Western retirement destinations are not immune. Hotter weather in desert climates threaten the livability of year round golf resorts. Rising temperatures are also believed to contribute to conditions that increase the frequency and ferocity of wild fires that menace retirement dreams in western mountains and canyons.
And, even those that are aging-in-place (jargon for staying in your current home through retirement) must think about how climate may affect their quality of life as well as costs in retirement. Previous extreme heat waves in Chicago, for example, cost many older people their life. For others, air conditioning, once used only for a few days a year, is now used for a few months and is now an unplanned retirement expense.
How might climate change be factored into retirement?
Hard to believe, but there are age deniers out there. Yes, the science is in, we are all getting older. As we age we are likely to have more chronic health conditions, mobility challenges, live alone, and the need for things that were once niceties, e.g., air conditioning, are now health necessities.
Sadly, in major storms, and other weather events, the majority of people left behind, hospitalized, or killed are older adults. An estimated 70% of those who died in Hurricane Katrina were older people. Older people in Puerto Rico, particularly elderly men, were most likely to die in the aftermath of 2017’s Hurricane Maria. Likewise, of the 1,500 who died during the 2019 Paris heat wave, half were older adults.
Here are some starter questions to factor climate change into your retirement.
Where to retire? Retirement is like real estate. The quality of retirement is, in part, dependent upon three things, location, location, location. As much as it can be ‘knowable,” are you putting your older future self and loved ones with impaired mobility, fragile health, special nutrition needs, in the center of the cone of climate uncertainty?
Have you planned for what might become an annual, or even routine, expense of preparing your home for a coming storm or seasonal weather events? The costs may be more than simply the price of plywood and nail-guns for people in hurricane country. As we age we may need to identify and hire professional services to prepare our homes to respond to unpredictable weather events.
What about the price of repairs after flooding, wind, and fire damage? Will the rising cost of insurance be an expense to consider in retirement planning as the weather changes? In some areas, will the necessary insurance even be available in the future?

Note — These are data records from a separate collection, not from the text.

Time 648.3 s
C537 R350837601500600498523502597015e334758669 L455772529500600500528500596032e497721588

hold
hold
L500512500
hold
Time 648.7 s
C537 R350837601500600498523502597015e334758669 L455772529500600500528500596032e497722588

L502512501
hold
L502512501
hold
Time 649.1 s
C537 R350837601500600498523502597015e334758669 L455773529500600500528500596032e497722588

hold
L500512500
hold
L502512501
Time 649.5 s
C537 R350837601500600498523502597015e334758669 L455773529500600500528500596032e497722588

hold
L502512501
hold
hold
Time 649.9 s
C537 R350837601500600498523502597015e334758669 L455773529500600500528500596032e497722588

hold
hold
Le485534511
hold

Similarly, will air conditioning become a major cost factor for some, while increasing moisture, mold, and mildew management costs be a consideration for others?

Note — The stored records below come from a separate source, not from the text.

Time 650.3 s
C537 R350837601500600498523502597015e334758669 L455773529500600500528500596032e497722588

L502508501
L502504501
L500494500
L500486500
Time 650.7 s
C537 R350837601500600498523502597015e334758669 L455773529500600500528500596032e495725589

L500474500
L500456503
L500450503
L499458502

On a more existential level, does your retirement dream destination community offer adequate emergency transportation, health, food, and shelter for older people — not just services designed for younger, healthier, and more mobile evacuees?
Retirement planning is about more than financing dreams and goals in later life. It is about doing the best we can to plan and prepare for uncertainty. Many of us would never trade in a beach walk, a view over the mountains, the spectrum of color in a canyon, or even the comforts of the home we have lived in for decades, but preparing for possible conditions and costs of climate change should now be part of our retirement plan.